Reading the Guardian’s recent report on the regeneration of Manningham and English Heritage’s new book on the town prompted me to think back.

I first visited Lister Mills in the late 1990s and was instantly struck by the grandeur of the buildings. Samuel Lister still has more patents than any other Englishman - perhaps the Bill Gates of his day. Yet moving around the derelict, empty, forgotten, mills (which had long since gone bankrupt) was a depressing experience.

To cheer me up I went a couple of miles down the road to Saltaire and saw Jonathan Silver’s Salts Mill which he had turned into a thriving shopping emporium with restaurants, bookshops, jewelers, the Hockney Gallery and lots of other businesses.
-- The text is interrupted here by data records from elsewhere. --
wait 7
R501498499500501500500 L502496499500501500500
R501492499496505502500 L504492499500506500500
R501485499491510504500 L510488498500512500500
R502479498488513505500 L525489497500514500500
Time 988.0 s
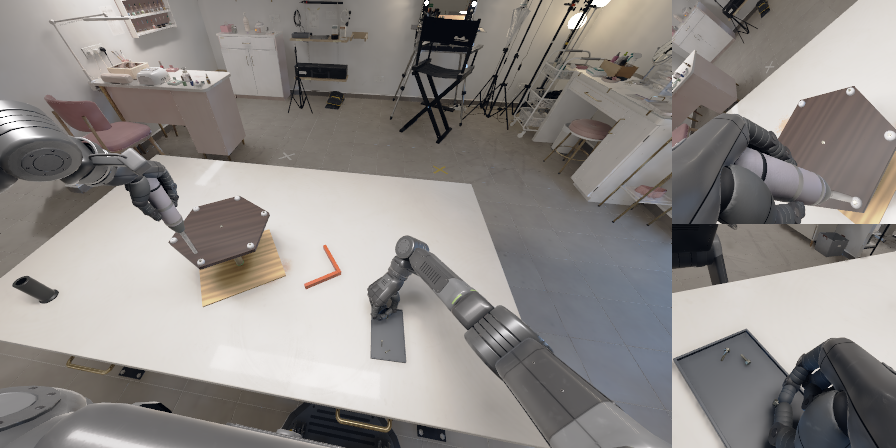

This made me determined to do something with Lister Mills. Many people had looked at redeveloping the Mill; ideas such as a Victoria and Albert North Museum and a factory outlet village had been talked about, but no one had been able to deliver. Delivery became harder with the unrest and riots in 2001 but through persistence and determination we were able to come up with funding packages and partnerships with Yorkshire Forward and Bradford Council, both of which helped us start work on the restoration of the first corner of the first building Silk Warehouse in 2003.

Seven years later the work is by no means finished and there’s still buildings to restore but we have created a lot. 255 apartments, the Manningham Mills Community Centre, Mind the Gap – a theatre for actors with learning disabilities – and a department of Bowling College Bradford which will open in September.

All this has helped with the beginnings of a real community. Much else has gone on in Manningham and it has gone through a lot, transforming from a prosperous town in Victorian times to somewhere that declined in the 1990s and is again fast becoming a diverse, successful place.

Urban Splash is proud to have played its part and we’re keen to do more.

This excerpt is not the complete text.